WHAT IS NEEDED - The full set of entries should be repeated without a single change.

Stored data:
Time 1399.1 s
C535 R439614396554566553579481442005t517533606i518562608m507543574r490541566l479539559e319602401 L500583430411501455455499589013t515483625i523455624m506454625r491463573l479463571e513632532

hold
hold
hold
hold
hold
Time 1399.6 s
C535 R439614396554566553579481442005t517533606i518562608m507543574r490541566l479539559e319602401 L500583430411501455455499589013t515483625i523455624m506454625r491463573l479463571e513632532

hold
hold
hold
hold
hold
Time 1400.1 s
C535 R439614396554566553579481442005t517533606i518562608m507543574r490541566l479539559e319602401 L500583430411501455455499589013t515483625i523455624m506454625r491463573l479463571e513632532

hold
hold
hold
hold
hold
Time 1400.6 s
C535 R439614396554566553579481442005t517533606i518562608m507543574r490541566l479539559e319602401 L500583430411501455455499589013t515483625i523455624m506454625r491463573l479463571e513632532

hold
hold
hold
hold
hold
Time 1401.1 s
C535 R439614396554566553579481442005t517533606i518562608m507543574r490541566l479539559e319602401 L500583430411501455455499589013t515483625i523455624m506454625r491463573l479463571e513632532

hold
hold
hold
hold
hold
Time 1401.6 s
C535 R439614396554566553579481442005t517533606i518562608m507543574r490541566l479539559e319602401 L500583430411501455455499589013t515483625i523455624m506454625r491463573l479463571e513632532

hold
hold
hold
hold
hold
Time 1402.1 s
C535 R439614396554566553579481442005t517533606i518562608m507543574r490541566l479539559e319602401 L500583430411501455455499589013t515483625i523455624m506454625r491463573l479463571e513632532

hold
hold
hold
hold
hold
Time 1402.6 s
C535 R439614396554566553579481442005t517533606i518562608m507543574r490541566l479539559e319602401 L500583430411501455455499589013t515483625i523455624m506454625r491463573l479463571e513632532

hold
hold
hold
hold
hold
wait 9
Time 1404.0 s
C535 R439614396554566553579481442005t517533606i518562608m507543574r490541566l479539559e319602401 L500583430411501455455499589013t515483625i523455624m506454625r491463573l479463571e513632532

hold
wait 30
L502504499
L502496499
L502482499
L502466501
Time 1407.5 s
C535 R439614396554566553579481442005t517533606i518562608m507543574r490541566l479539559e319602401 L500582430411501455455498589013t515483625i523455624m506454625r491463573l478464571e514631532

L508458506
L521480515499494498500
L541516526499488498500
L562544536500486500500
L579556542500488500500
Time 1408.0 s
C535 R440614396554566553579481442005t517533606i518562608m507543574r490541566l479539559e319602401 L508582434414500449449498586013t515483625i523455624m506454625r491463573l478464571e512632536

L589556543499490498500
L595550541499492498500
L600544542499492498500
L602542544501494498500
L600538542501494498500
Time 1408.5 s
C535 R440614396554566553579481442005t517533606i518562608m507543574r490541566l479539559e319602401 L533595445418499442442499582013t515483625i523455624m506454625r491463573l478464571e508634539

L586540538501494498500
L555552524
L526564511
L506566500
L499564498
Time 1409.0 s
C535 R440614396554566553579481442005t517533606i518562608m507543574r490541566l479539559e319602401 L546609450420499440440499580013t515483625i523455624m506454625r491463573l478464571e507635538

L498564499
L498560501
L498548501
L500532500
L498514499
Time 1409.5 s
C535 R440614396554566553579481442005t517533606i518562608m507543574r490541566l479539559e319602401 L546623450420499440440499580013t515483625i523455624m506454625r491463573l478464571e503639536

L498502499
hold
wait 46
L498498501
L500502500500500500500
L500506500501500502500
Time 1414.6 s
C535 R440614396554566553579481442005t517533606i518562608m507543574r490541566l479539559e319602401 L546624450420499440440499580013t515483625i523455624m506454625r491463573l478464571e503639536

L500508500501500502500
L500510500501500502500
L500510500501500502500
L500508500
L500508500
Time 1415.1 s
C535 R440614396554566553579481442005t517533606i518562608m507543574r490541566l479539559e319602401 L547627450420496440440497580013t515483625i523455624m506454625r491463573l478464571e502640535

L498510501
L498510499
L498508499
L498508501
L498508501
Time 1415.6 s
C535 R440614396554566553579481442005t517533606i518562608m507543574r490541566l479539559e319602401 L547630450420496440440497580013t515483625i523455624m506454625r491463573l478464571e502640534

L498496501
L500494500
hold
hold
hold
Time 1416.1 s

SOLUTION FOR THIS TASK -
Time 1399.1 s
C535 R439614396554566553579481442005t517533606i518562608m507543574r490541566l479539559e319602401 L500583430411501455455499589013t515483625i523455624m506454625r491463573l479463571e513632532

hold
hold
hold
hold
hold
Time 1399.6 s
C535 R439614396554566553579481442005t517533606i518562608m507543574r490541566l479539559e319602401 L500583430411501455455499589013t515483625i523455624m506454625r491463573l479463571e513632532

hold
hold
hold
hold
hold
Time 1400.1 s
C535 R439614396554566553579481442005t517533606i518562608m507543574r490541566l479539559e319602401 L500583430411501455455499589013t515483625i523455624m506454625r491463573l479463571e513632532

hold
hold
hold
hold
hold
Time 1400.6 s
C535 R439614396554566553579481442005t517533606i518562608m507543574r490541566l479539559e319602401 L500583430411501455455499589013t515483625i523455624m506454625r491463573l479463571e513632532

hold
hold
hold
hold
hold
Time 1401.1 s
C535 R439614396554566553579481442005t517533606i518562608m507543574r490541566l479539559e319602401 L500583430411501455455499589013t515483625i523455624m506454625r491463573l479463571e513632532

hold
hold
hold
hold
hold
Time 1401.6 s
C535 R439614396554566553579481442005t517533606i518562608m507543574r490541566l479539559e319602401 L500583430411501455455499589013t515483625i523455624m506454625r491463573l479463571e513632532

hold
hold
hold
hold
hold
Time 1402.1 s
C535 R439614396554566553579481442005t517533606i518562608m507543574r490541566l479539559e319602401 L500583430411501455455499589013t515483625i523455624m506454625r491463573l479463571e513632532

hold
hold
hold
hold
hold
Time 1402.6 s
C535 R439614396554566553579481442005t517533606i518562608m507543574r490541566l479539559e319602401 L500583430411501455455499589013t515483625i523455624m506454625r491463573l479463571e513632532

hold
hold
hold
hold
hold
wait 9
Time 1404.0 s
C535 R439614396554566553579481442005t517533606i518562608m507543574r490541566l479539559e319602401 L500583430411501455455499589013t515483625i523455624m506454625r491463573l479463571e513632532

hold
wait 30
L502504499
L502496499
L502482499
L502466501
Time 1407.5 s
C535 R439614396554566553579481442005t517533606i518562608m507543574r490541566l479539559e319602401 L500582430411501455455498589013t515483625i523455624m506454625r491463573l478464571e514631532

L508458506
L521480515499494498500
L541516526499488498500
L562544536500486500500
L579556542500488500500
Time 1408.0 s
C535 R440614396554566553579481442005t517533606i518562608m507543574r490541566l479539559e319602401 L508582434414500449449498586013t515483625i523455624m506454625r491463573l478464571e512632536

L589556543499490498500
L595550541499492498500
L600544542499492498500
L602542544501494498500
L600538542501494498500
Time 1408.5 s
C535 R440614396554566553579481442005t517533606i518562608m507543574r490541566l479539559e319602401 L533595445418499442442499582013t515483625i523455624m506454625r491463573l478464571e508634539

L586540538501494498500
L555552524
L526564511
L506566500
L499564498
Time 1409.0 s
C535 R440614396554566553579481442005t517533606i518562608m507543574r490541566l479539559e319602401 L546609450420499440440499580013t515483625i523455624m506454625r491463573l478464571e507635538

L498564499
L498560501
L498548501
L500532500
L498514499
Time 1409.5 s
C535 R440614396554566553579481442005t517533606i518562608m507543574r490541566l479539559e319602401 L546623450420499440440499580013t515483625i523455624m506454625r491463573l478464571e503639536

L498502499
hold
wait 46
L498498501
L500502500500500500500
L500506500501500502500
Time 1414.6 s
C535 R440614396554566553579481442005t517533606i518562608m507543574r490541566l479539559e319602401 L546624450420499440440499580013t515483625i523455624m506454625r491463573l478464571e503639536

L500508500501500502500
L500510500501500502500
L500510500501500502500
L500508500
L500508500
Time 1415.1 s
C535 R440614396554566553579481442005t517533606i518562608m507543574r490541566l479539559e319602401 L547627450420496440440497580013t515483625i523455624m506454625r491463573l478464571e502640535

L498510501
L498510499
L498508499
L498508501
L498508501
Time 1415.6 s
C535 R440614396554566553579481442005t517533606i518562608m507543574r490541566l479539559e319602401 L547630450420496440440497580013t515483625i523455624m506454625r491463573l478464571e502640534

L498496501
L500494500
hold
hold
hold
Time 1416.1 s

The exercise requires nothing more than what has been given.